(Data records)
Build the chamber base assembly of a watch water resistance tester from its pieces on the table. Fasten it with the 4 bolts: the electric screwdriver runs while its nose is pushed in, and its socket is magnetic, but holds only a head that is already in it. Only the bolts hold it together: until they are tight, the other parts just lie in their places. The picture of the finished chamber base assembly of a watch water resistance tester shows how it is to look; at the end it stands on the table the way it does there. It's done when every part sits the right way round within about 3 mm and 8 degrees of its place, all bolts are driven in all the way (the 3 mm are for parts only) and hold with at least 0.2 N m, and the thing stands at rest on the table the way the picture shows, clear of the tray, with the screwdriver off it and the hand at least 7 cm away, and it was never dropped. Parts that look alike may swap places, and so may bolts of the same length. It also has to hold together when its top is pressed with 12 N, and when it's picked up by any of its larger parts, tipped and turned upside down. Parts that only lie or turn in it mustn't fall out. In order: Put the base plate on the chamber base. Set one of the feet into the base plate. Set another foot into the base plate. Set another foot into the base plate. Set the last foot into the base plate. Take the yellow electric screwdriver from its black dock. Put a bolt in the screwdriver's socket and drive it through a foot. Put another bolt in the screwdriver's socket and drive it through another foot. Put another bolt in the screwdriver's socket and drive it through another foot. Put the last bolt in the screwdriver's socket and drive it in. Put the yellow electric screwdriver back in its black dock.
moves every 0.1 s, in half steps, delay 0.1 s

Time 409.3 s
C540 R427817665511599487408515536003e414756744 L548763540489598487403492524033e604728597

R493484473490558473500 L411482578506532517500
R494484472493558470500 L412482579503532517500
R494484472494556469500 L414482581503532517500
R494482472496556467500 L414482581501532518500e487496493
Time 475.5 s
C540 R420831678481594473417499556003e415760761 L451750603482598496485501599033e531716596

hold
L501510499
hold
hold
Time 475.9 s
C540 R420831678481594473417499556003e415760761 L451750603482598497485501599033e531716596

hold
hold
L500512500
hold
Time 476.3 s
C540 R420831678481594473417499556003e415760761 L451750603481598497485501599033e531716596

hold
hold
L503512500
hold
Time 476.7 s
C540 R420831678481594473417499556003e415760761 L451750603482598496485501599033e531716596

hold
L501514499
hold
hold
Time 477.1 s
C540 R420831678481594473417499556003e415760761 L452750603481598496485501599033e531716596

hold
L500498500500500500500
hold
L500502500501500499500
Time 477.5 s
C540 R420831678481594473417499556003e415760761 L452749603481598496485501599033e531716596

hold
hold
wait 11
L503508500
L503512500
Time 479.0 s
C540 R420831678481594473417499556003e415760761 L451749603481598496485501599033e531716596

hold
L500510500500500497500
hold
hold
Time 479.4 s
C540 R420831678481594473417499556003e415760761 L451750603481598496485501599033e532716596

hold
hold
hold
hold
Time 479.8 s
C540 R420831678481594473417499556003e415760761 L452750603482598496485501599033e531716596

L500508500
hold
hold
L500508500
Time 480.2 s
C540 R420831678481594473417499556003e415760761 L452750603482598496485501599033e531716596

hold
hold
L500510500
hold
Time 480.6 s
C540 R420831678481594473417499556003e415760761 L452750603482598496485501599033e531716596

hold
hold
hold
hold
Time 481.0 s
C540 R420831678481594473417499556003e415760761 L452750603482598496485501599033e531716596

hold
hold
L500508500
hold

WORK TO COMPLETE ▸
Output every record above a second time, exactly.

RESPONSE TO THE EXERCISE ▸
Build the chamber base assembly of a watch water resistance tester from its pieces on the table. Fasten it with the 4 bolts: the electric screwdriver runs while its nose is pushed in, and its socket is magnetic, but holds only a head that is already in it. Only the bolts hold it together: until they are tight, the other parts just lie in their places. The picture of the finished chamber base assembly of a watch water resistance tester shows how it is to look; at the end it stands on the table the way it does there. It's done when every part sits the right way round within about 3 mm and 8 degrees of its place, all bolts are driven in all the way (the 3 mm are for parts only) and hold with at least 0.2 N m, and the thing stands at rest on the table the way the picture shows, clear of the tray, with the screwdriver off it and the hand at least 7 cm away, and it was never dropped. Parts that look alike may swap places, and so may bolts of the same length. It also has to hold together when its top is pressed with 12 N, and when it's picked up by any of its larger parts, tipped and turned upside down. Parts that only lie or turn in it mustn't fall out. In order: Put the base plate on the chamber base. Set one of the feet into the base plate. Set another foot into the base plate. Set another foot into the base plate. Set the last foot into the base plate. Take the yellow electric screwdriver from its black dock. Put a bolt in the screwdriver's socket and drive it through a foot. Put another bolt in the screwdriver's socket and drive it through another foot. Put another bolt in the screwdriver's socket and drive it through another foot. Put the last bolt in the screwdriver's socket and drive it in. Put the yellow electric screwdriver back in its black dock.
moves every 0.1 s, in half steps, delay 0.1 s

Time 409.3 s
C540 R427817665511599487408515536003e414756744 L548763540489598487403492524033e604728597

R493484473490558473500 L411482578506532517500
R494484472493558470500 L412482579503532517500
R494484472494556469500 L414482581503532517500
R494482472496556467500 L414482581501532518500e487496493
Time 475.5 s
C540 R420831678481594473417499556003e415760761 L451750603482598496485501599033e531716596

hold
L501510499
hold
hold
Time 475.9 s
C540 R420831678481594473417499556003e415760761 L451750603482598497485501599033e531716596

hold
hold
L500512500
hold
Time 476.3 s
C540 R420831678481594473417499556003e415760761 L451750603481598497485501599033e531716596

hold
hold
L503512500
hold
Time 476.7 s
C540 R420831678481594473417499556003e415760761 L451750603482598496485501599033e531716596

hold
L501514499
hold
hold
Time 477.1 s
C540 R420831678481594473417499556003e415760761 L452750603481598496485501599033e531716596

hold
L500498500500500500500
hold
L500502500501500499500
Time 477.5 s
C540 R420831678481594473417499556003e415760761 L452749603481598496485501599033e531716596

hold
hold
wait 11
L503508500
L503512500
Time 479.0 s
C540 R420831678481594473417499556003e415760761 L451749603481598496485501599033e531716596

hold
L500510500500500497500
hold
hold
Time 479.4 s
C540 R420831678481594473417499556003e415760761 L451750603481598496485501599033e532716596

hold
hold
hold
hold
Time 479.8 s
C540 R420831678481594473417499556003e415760761 L452750603482598496485501599033e531716596

L500508500
hold
hold
L500508500
Time 480.2 s
C540 R420831678481594473417499556003e415760761 L452750603482598496485501599033e531716596

hold
hold
L500510500
hold
Time 480.6 s
C540 R420831678481594473417499556003e415760761 L452750603482598496485501599033e531716596

hold
hold
hold
hold
Time 481.0 s
C540 R420831678481594473417499556003e415760761 L452750603482598496485501599033e531716596

hold
hold
L500508500
hold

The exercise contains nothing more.